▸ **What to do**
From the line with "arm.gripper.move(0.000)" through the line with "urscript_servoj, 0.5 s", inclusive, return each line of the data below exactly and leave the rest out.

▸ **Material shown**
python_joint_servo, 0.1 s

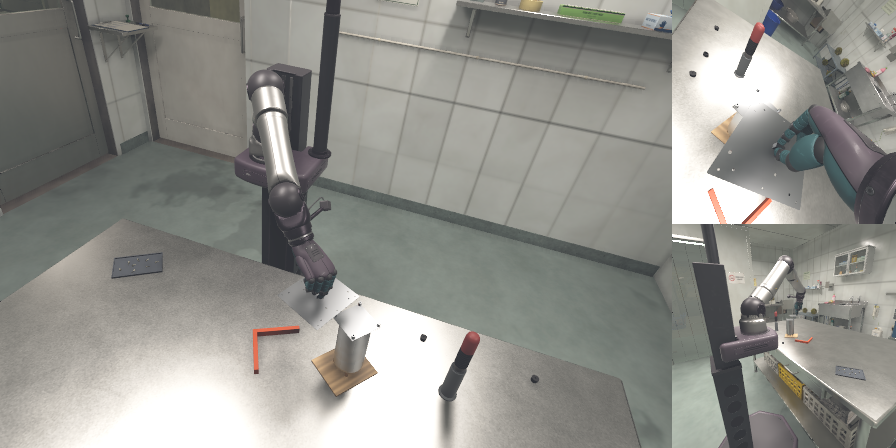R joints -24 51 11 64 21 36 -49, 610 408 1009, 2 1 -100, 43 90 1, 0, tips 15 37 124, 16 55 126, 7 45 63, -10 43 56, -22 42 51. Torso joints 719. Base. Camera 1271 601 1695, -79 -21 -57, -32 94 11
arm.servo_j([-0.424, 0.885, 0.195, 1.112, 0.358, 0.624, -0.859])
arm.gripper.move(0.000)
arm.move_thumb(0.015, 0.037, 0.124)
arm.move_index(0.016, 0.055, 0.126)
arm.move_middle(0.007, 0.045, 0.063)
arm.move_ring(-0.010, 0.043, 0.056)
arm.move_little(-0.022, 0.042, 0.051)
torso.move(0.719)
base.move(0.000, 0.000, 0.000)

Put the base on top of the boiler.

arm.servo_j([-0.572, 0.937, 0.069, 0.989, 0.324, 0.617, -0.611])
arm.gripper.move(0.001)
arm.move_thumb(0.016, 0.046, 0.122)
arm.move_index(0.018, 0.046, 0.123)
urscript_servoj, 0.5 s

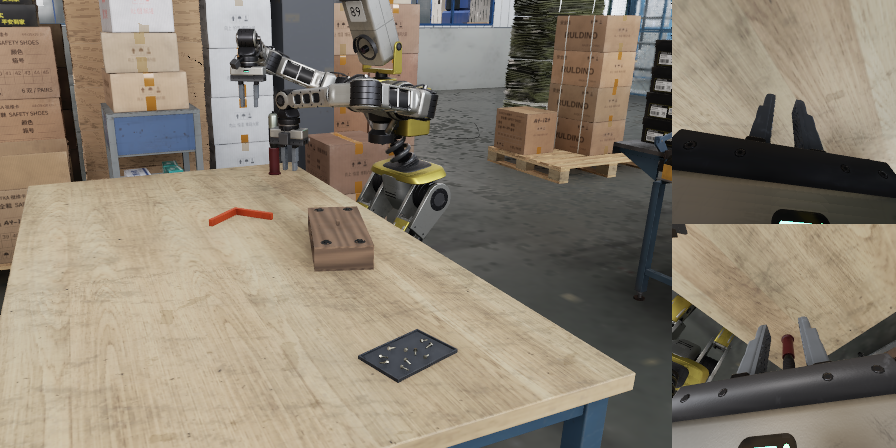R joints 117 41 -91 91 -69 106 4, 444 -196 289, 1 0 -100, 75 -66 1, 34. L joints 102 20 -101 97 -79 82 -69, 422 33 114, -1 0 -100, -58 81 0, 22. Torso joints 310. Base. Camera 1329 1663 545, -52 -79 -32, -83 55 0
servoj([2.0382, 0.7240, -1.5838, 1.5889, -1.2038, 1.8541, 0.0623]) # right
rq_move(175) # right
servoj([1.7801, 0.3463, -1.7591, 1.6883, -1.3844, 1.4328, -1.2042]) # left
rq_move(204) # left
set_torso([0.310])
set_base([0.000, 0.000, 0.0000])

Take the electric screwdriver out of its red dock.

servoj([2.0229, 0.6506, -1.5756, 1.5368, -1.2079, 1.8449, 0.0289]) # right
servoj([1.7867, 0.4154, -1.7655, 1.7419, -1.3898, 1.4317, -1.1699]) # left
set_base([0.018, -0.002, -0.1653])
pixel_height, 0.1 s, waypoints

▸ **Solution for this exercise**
arm.gripper.move(0.000)
arm.move_thumb(0.015, 0.037, 0.124)
arm.move_index(0.016, 0.055, 0.126)
arm.move_middle(0.007, 0.045, 0.063)
arm.move_ring(-0.010, 0.043, 0.056)
arm.move_little(-0.022, 0.042, 0.051)
torso.move(0.719)
base.move(0.000, 0.000, 0.000)

Put the base on top of the boiler.

arm.servo_j([-0.572, 0.937, 0.069, 0.989, 0.324, 0.617, -0.611])
arm.gripper.move(0.001)
arm.move_thumb(0.016, 0.046, 0.122)
arm.move_index(0.018, 0.046, 0.123)
urscript_servoj, 0.5 s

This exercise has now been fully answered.